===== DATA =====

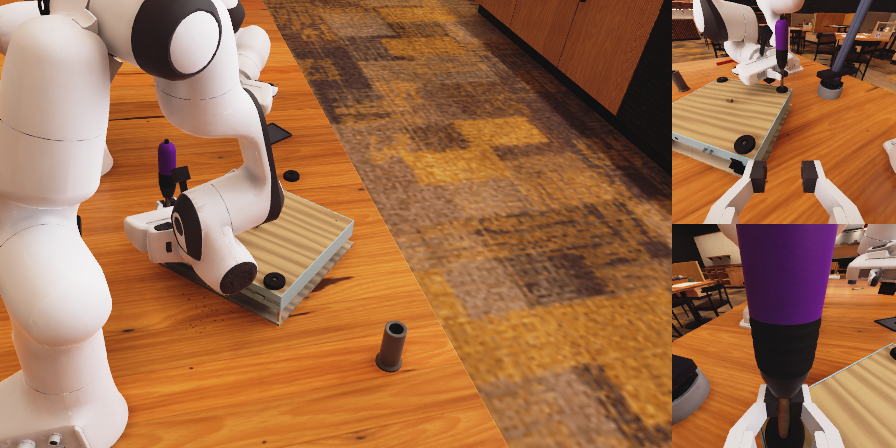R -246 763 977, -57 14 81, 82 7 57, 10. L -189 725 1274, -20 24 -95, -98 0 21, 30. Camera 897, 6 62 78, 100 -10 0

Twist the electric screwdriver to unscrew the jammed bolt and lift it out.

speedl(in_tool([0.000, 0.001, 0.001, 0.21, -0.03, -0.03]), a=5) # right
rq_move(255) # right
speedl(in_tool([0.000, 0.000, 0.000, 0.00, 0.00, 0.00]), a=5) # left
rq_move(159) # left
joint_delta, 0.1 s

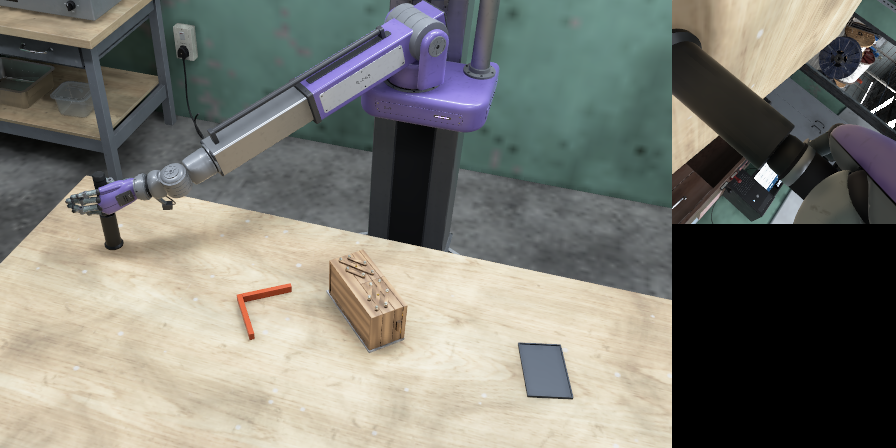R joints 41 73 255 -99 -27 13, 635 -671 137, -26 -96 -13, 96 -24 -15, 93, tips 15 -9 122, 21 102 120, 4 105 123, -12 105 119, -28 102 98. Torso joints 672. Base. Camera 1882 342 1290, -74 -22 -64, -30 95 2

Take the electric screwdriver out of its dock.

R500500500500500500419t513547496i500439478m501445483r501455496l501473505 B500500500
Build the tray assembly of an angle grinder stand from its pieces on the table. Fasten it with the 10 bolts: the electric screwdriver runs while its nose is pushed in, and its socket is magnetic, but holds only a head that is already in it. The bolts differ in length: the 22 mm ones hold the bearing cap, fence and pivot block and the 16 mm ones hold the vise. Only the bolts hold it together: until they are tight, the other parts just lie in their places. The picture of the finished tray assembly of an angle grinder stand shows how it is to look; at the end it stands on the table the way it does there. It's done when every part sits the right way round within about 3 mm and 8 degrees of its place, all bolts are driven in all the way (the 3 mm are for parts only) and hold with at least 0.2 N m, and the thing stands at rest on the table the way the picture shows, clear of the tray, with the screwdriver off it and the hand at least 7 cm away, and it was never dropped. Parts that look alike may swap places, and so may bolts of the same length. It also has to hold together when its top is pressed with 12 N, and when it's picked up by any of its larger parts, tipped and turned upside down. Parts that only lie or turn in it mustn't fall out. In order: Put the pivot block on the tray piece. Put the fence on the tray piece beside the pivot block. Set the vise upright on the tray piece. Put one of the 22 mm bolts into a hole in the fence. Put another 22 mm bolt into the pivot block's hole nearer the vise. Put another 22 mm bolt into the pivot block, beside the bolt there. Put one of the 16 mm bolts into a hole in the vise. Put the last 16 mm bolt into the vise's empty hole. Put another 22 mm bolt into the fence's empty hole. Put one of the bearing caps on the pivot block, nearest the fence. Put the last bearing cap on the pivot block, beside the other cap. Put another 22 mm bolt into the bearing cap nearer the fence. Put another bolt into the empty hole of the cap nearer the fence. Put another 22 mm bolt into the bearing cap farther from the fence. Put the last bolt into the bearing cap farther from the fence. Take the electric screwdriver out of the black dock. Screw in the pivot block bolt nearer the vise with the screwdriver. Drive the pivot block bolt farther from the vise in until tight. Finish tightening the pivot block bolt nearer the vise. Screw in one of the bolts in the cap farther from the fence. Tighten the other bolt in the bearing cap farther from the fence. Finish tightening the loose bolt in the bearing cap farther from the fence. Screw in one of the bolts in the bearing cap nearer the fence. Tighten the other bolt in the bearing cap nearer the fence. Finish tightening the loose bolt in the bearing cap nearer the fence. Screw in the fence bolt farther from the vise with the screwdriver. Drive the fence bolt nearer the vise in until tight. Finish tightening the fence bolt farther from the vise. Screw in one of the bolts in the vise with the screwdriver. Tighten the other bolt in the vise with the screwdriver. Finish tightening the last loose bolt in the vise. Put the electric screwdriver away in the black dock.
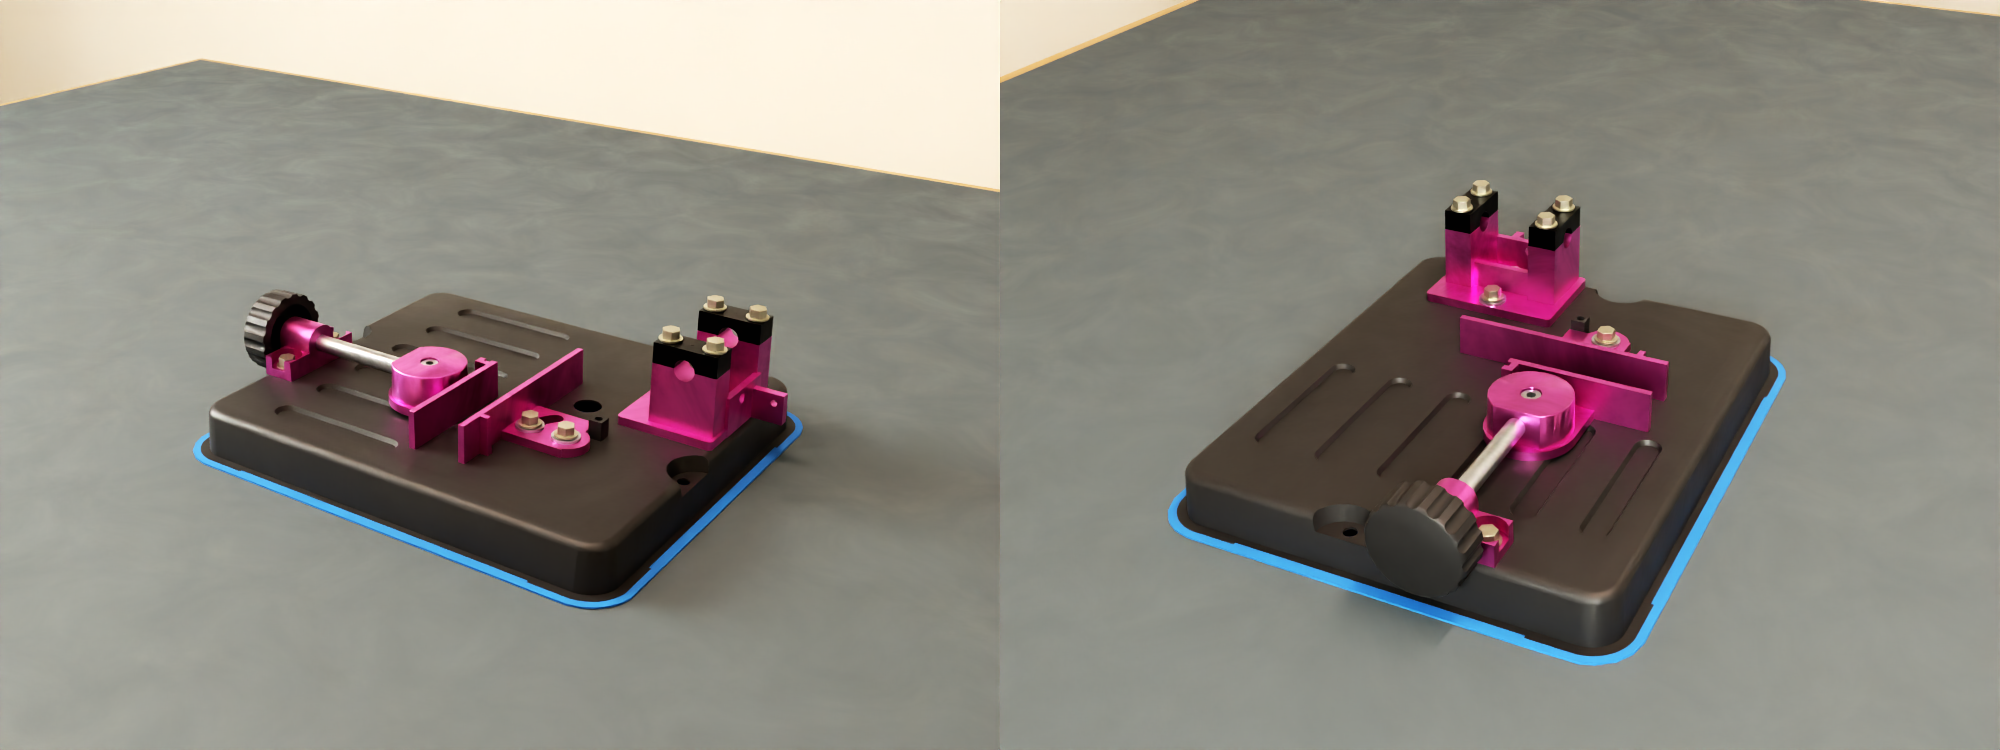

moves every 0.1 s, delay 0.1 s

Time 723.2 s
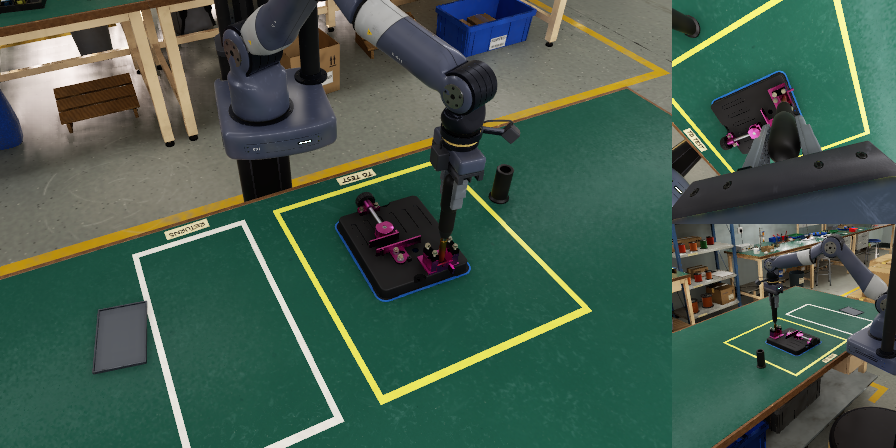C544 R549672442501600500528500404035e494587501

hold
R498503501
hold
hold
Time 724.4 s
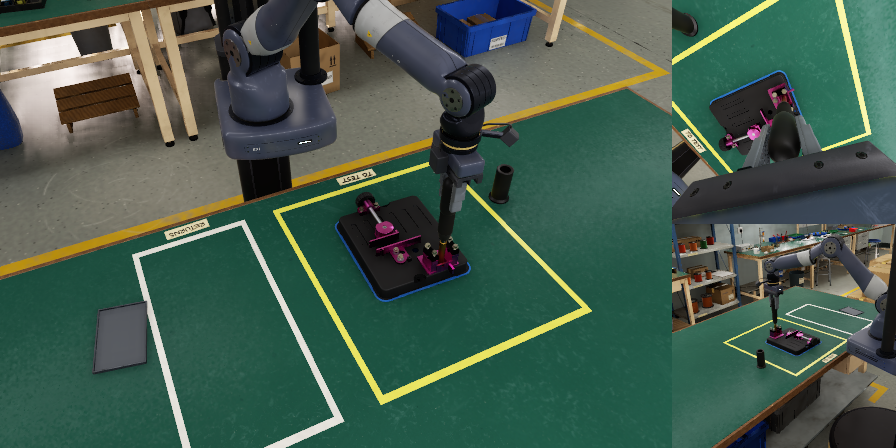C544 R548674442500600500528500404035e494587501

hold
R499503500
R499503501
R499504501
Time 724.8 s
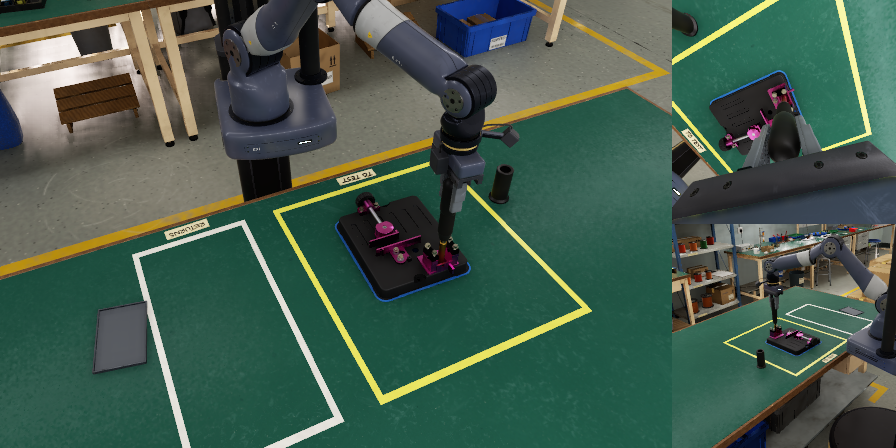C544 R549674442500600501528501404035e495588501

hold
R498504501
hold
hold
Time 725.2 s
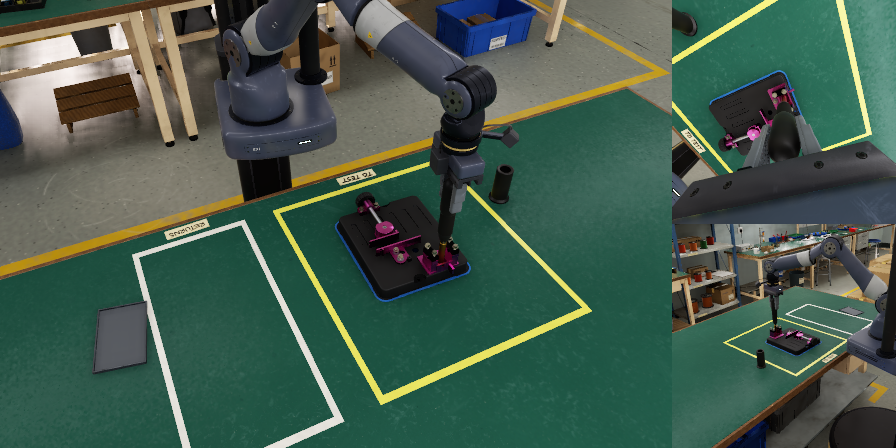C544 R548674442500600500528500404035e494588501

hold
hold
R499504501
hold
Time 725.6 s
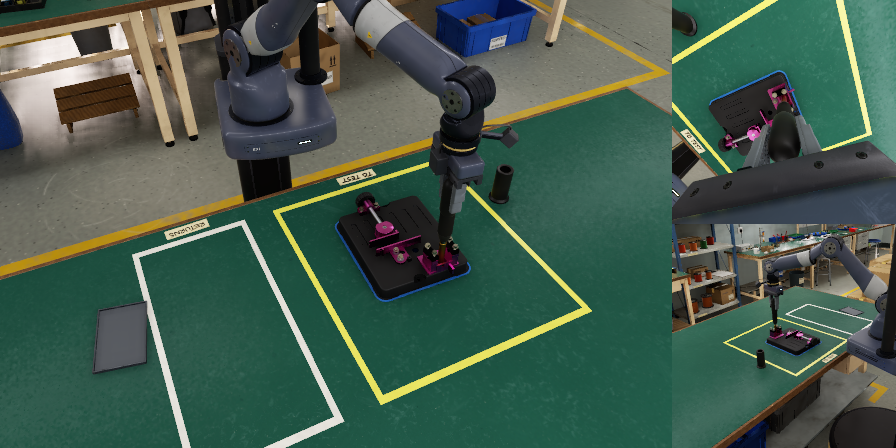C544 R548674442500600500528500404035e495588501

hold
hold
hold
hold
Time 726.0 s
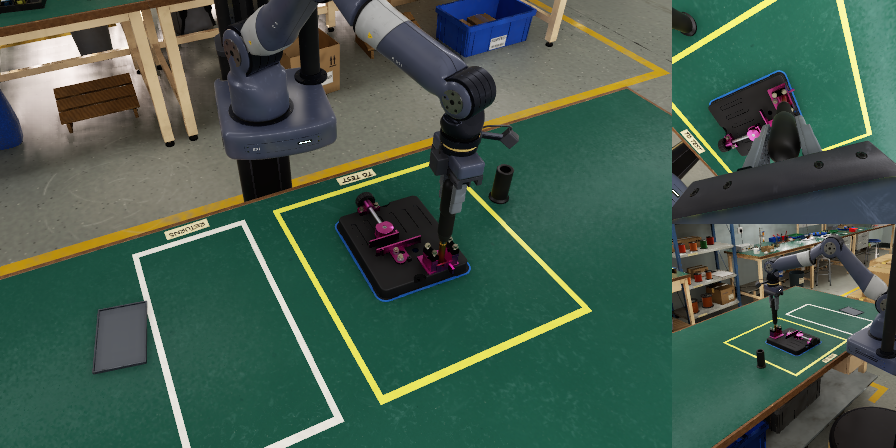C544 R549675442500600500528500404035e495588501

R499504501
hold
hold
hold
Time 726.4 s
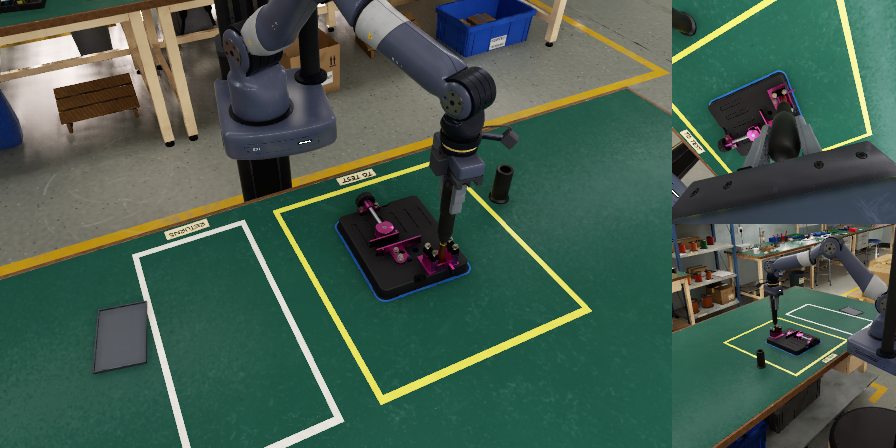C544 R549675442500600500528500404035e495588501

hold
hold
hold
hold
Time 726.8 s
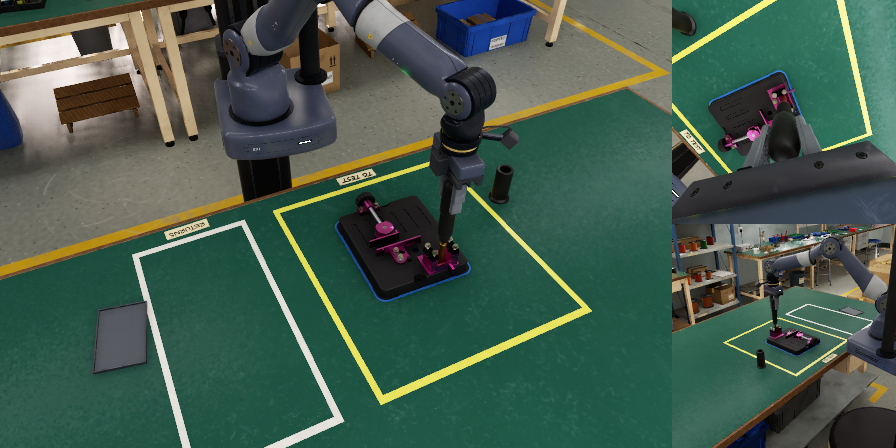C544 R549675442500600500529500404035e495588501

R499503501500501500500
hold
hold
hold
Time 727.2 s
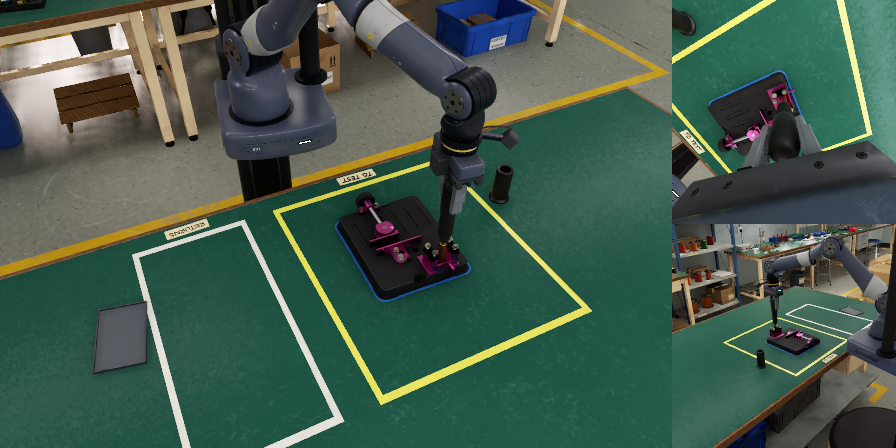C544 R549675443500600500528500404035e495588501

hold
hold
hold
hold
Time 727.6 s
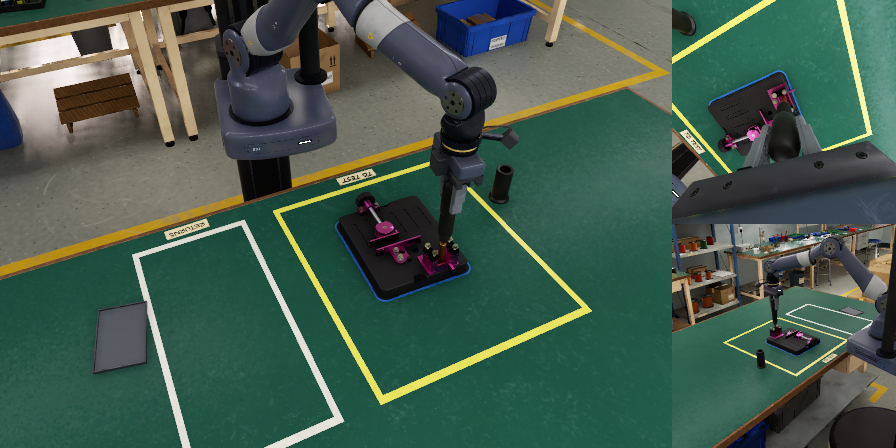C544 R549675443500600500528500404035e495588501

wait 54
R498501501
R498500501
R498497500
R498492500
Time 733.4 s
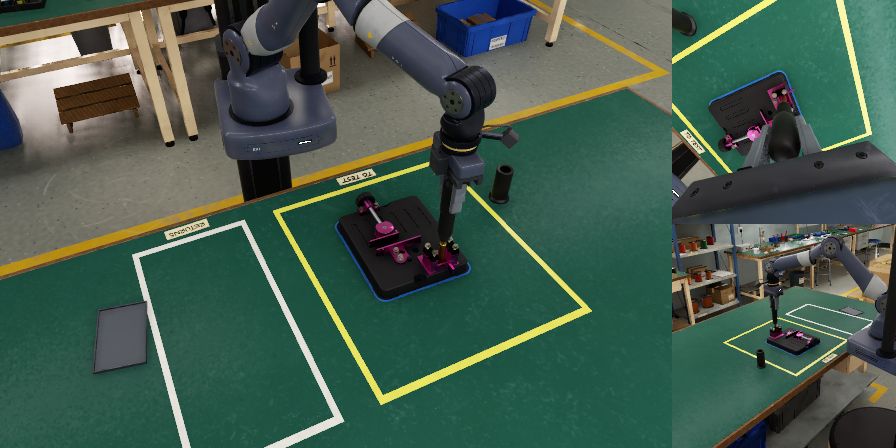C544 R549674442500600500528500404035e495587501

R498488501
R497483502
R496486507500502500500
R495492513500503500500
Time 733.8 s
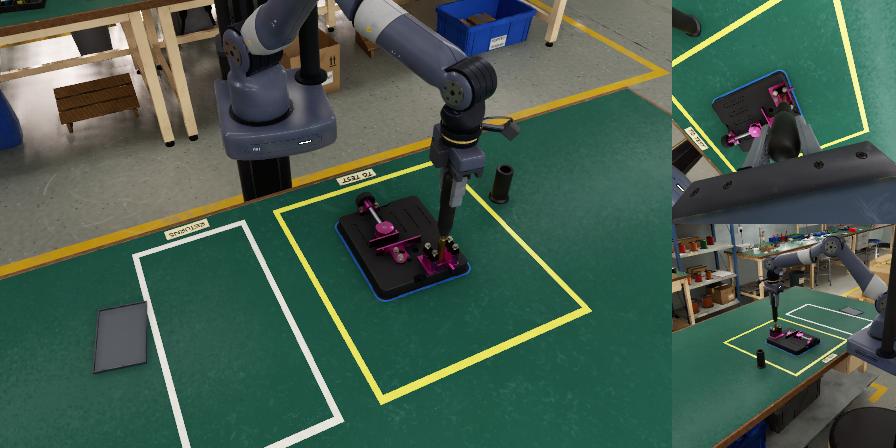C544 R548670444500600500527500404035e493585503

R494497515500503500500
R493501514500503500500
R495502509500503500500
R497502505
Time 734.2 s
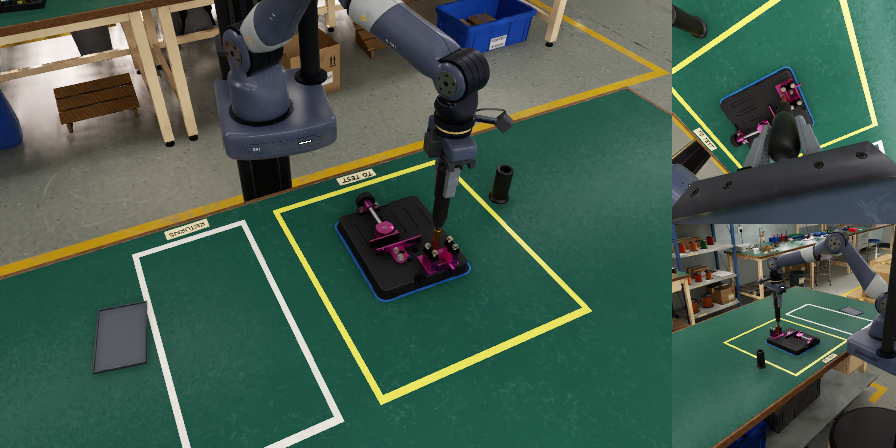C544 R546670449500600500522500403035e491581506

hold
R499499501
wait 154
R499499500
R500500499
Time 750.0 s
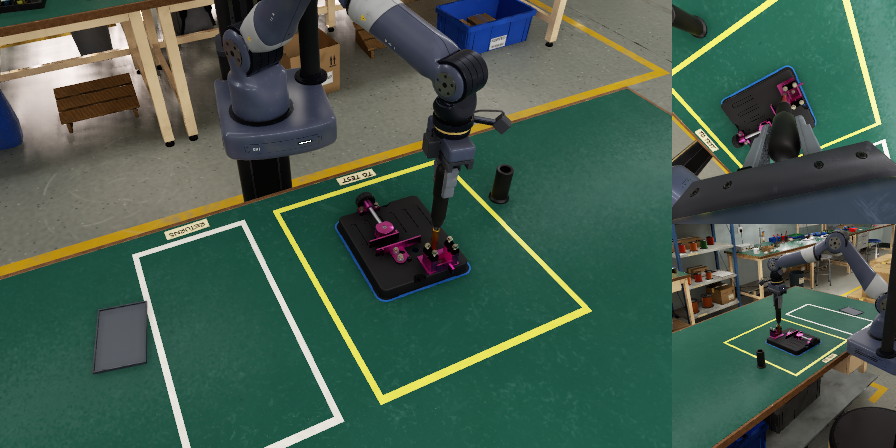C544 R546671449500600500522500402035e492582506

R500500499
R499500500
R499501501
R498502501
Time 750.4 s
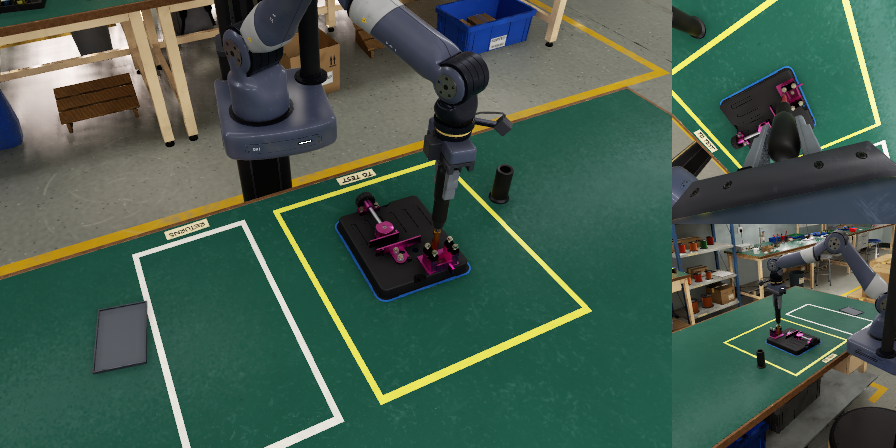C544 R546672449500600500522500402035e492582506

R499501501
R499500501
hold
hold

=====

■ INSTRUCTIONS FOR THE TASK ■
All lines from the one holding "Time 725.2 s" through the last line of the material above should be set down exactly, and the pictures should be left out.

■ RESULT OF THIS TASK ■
Time 725.2 s
C544 R548674442500600500528500404035e494588501

hold
hold
R499504501
hold
Time 725.6 s
C544 R548674442500600500528500404035e495588501

hold
hold
hold
hold
Time 726.0 s
C544 R549675442500600500528500404035e495588501

R499504501
hold
hold
hold
Time 726.4 s
C544 R549675442500600500528500404035e495588501

hold
hold
hold
hold
Time 726.8 s
C544 R549675442500600500529500404035e495588501

R499503501500501500500
hold
hold
hold
Time 727.2 s
C544 R549675443500600500528500404035e495588501

hold
hold
hold
hold
Time 727.6 s
C544 R549675443500600500528500404035e495588501

wait 54
R498501501
R498500501
R498497500
R498492500
Time 733.4 s
C544 R549674442500600500528500404035e495587501

R498488501
R497483502
R496486507500502500500
R495492513500503500500
Time 733.8 s
C544 R548670444500600500527500404035e493585503

R494497515500503500500
R493501514500503500500
R495502509500503500500
R497502505
Time 734.2 s
C544 R546670449500600500522500403035e491581506

hold
R499499501
wait 154
R499499500
R500500499
Time 750.0 s
C544 R546671449500600500522500402035e492582506

R500500499
R499500500
R499501501
R498502501
Time 750.4 s
C544 R546672449500600500522500402035e492582506

R499501501
R499500501
hold
hold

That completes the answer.